The study and findings
Researchers evaluated the origin and consequences of variation in anti-SARS-CoV-2 antibody levels after vaccination in the current study. They quantified antibody levels of participants from two longitudinal cohorts in the United Kingdom (UK): TwinsUK and Avon Longitudinal Study of Parents and Children (ALSPAC).
Antibody levels were determined at two time points for 9361 individuals from ALSPAC and TwinsUK cohorts in April–May 2021 (designated Q2, as in the calendar year quarter) and 3575 subjects from the TwinsUK cohort between November 2021 and January 2022 (Q4). Those who received more vaccine doses were older and more likely to be on the UK’s “Shielded Patient List” than participants who received fewer doses.
The prevalence of suspected or confirmed cases of 2019 coronavirus disease (COVID-19) in Q2 testing was 26% among the TwinsUK and 20% in the ALSPAC cohort. However, the anti-N antibody positivity was lower at 10% in ALSPAC and 12% in TwinsUK. In the fourth quarter, the prevalence of SARS-CoV-2 infection was higher, with 33% suspected or confirmed cases and 17% based on anti-N antibody levels.
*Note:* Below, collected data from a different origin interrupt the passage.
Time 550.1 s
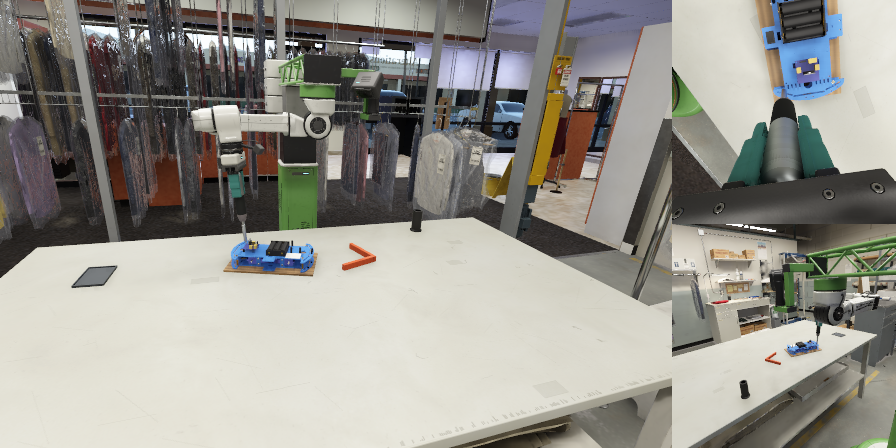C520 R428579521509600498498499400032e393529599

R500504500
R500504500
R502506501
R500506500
Within the TwinsUK cohort in the fourth quarter, the authors observed more significant and sustained antibody levels after the third dose with less variation between individuals compared to the antibody levels of individuals with fewer vaccinations. For example, the median level of anti-S antibodies was 13,700 binding antibody units (BAU)/ml after the third vaccination, which was 10-fold higher than the levels after the second dose (1300 BAU/ml).
Subjects with the lowest antibody levels had a significant increase in absolute levels after the third dose. TwinsUK subjects sampled two/three weeks after the third vaccination had the highest median antibody levels for up to 16 weeks. The median levels fell between two and eight weeks, and there was no further decline after that. Longer time since vaccination was associated with lower levels of antibodies for individuals sampled between 13 and 33 weeks after the second dose.
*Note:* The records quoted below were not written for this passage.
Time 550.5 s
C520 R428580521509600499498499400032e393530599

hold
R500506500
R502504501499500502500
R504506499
In the second quarter, antibody levels peaked nine weeks after the first dose in TwinsUK and ALSPAC subjects. After the second dose, antibody levels exceeded the test limit from the second week. In the TwinsUK cohort, vaccine breakthrough infections were recorded in 276 (9.2%) subjects between the first vaccination and the fourth quarter. Those who were single vaccinated in the second quarter with a subsequent breakthrough infection had lower median antibody levels in the second quarter (40 BAU/ml) than those who had no breakthrough infection (57 BAU/ml).
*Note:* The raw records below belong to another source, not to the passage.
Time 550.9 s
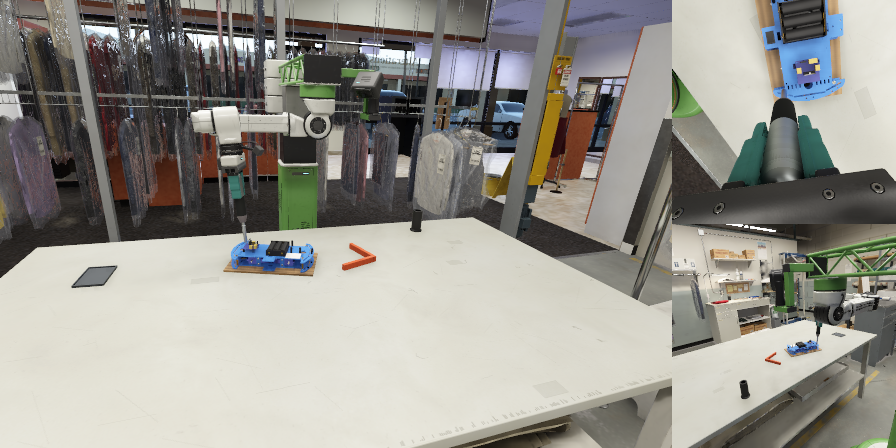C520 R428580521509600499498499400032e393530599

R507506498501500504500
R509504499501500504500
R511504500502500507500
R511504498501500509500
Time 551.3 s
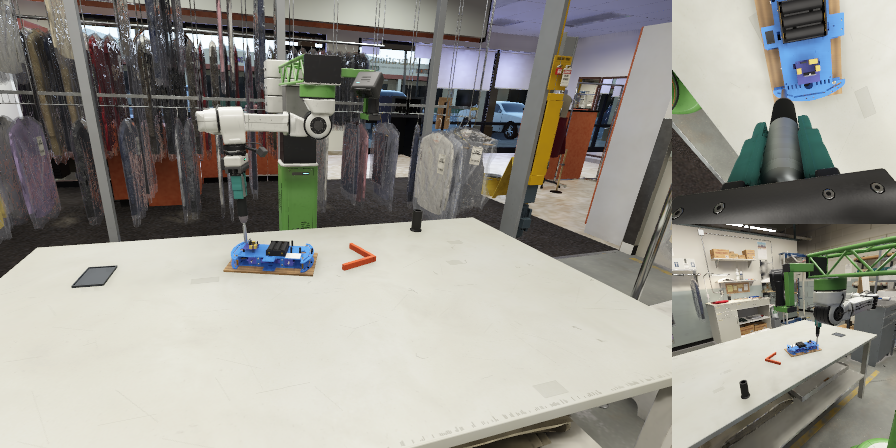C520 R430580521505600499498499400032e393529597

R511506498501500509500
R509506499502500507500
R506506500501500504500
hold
They noted that individuals with the lowest antibody levels in Q2 were more likely to experience breakthrough infection in univariable (odds ratio, OR: 3.2) and multivariable (OR: 2.9) logistic regression models. A greater likelihood of having the lowest antibody levels after the first vaccination was observed in those on the UK Shielded Patient List in TwinsUK (OR: 4) and ALSPAC cohorts (OR: 4.1).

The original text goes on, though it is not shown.